EPIM: Efficient Processing-In-Memory Accelerators based on Epitome
Wang, Chenyu, Dong, Zhen, Zhou, Daquan, Zhu, Zhenhua, Wang, Yu, Feng, Jiashi, Keutzer, Kurt
The utilization of large-scale neural networks on Processing-In-Memory (PIM) accelerators encounters challenges due to constrained on-chip memory capacity. To tackle this issue, current works explore model compression algorithms to reduce the size of Convolutional Neural Networks (CNNs). Most of these algorithms either aim to represent neural operators with reduced-size parameters (e.g., quantization) or search for the best combinations of neural operators (e.g., neural architecture search). Designing neural operators to align with PIM accelerators' specifications is an area that warrants further study. In this paper, we introduce the Epitome, a lightweight neural operator offering convolution-like functionality, to craft memory-efficient CNN operators for PIM accelerators (EPIM).
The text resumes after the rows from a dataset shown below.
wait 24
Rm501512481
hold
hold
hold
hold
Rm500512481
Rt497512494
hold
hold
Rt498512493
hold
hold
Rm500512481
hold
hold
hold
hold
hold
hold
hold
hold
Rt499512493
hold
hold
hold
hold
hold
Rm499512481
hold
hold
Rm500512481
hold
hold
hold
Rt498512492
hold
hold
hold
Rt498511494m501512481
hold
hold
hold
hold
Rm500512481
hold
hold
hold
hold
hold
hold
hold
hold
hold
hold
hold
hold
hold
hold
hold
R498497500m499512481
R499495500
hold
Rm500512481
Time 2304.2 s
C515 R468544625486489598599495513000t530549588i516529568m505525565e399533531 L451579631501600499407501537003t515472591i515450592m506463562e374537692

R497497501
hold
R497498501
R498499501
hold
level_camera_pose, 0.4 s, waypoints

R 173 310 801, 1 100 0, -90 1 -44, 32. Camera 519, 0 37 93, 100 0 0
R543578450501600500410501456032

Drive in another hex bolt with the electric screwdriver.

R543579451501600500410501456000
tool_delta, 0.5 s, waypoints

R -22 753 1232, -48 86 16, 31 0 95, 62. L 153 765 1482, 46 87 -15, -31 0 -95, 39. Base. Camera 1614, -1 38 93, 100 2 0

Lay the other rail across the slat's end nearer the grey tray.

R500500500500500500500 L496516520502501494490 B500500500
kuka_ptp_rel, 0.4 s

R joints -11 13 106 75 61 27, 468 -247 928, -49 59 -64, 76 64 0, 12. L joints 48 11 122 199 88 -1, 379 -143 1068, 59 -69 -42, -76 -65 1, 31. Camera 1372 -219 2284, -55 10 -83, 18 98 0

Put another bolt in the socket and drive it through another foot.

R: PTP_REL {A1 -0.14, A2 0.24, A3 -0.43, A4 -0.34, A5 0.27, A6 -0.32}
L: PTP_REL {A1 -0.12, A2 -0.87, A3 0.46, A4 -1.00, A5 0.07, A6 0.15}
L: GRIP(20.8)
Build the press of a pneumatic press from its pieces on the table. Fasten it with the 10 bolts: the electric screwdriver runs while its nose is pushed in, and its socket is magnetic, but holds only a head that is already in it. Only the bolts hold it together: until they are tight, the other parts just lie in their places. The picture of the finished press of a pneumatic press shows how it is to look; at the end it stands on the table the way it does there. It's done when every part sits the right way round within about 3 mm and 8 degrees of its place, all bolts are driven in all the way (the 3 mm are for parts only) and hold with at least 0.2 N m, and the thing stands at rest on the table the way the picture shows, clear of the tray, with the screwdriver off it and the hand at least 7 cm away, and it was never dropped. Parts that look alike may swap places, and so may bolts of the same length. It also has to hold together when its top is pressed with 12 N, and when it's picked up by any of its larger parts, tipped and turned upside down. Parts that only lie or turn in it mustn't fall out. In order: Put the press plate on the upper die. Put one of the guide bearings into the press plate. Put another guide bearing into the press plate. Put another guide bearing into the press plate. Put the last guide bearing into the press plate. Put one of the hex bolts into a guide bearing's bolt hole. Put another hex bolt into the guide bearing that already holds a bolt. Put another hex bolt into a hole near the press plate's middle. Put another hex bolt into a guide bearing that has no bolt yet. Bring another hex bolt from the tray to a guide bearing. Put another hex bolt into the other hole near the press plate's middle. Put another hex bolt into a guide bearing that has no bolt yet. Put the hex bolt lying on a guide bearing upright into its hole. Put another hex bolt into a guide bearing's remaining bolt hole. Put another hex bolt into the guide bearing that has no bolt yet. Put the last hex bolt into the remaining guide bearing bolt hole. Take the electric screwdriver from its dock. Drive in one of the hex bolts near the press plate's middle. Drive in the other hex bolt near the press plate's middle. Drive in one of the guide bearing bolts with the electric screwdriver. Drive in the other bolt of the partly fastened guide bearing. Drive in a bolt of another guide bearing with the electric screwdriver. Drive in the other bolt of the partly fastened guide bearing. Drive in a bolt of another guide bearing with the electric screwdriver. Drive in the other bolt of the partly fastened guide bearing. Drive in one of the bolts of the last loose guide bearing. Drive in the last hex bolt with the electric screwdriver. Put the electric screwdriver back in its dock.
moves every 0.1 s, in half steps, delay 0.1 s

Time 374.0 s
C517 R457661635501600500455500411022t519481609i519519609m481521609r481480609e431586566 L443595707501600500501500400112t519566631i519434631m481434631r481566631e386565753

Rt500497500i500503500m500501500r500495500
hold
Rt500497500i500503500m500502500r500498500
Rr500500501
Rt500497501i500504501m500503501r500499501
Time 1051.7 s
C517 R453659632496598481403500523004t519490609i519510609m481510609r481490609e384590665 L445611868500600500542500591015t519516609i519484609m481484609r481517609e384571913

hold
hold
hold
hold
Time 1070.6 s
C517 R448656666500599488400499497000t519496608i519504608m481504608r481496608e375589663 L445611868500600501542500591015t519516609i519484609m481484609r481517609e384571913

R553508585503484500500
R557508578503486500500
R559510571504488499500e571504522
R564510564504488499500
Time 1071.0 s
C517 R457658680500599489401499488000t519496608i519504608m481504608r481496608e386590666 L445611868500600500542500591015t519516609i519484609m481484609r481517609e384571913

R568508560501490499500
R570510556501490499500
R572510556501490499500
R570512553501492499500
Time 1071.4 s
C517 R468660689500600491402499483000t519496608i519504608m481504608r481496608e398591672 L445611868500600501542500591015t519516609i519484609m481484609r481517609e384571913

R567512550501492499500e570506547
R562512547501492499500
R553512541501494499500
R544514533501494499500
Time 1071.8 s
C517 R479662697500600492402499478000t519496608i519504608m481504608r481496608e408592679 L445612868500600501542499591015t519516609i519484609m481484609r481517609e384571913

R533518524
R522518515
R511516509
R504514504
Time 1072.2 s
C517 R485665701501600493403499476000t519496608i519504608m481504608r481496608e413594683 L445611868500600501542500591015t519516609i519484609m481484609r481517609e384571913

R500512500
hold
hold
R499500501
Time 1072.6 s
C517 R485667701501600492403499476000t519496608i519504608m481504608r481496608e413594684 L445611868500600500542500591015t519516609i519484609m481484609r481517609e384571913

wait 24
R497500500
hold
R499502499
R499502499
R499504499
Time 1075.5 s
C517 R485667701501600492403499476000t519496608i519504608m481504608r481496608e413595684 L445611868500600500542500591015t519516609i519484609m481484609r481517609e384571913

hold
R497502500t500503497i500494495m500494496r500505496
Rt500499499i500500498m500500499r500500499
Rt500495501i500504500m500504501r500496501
On the software side, we evaluate epitomes' latency and energy on PIM accelerators and introduce a PIM-aware layer-wise design method to enhance their hardware efficiency. We apply epitome-aware quantization to further reduce the size of epitomes. On the hardware side, we modify the datapath of current PIM accelerators to accommodate epitomes and implement a feature map reuse technique to reduce computation cost. Experimental results reveal that our 3-bit quantized EPIM-ResNet50 attains 71.59% top-1 accuracy on ImageNet, reducing crossbar areas by 30.65 times. EPIM surpasses the state-of-the-art pruning methods on PIM.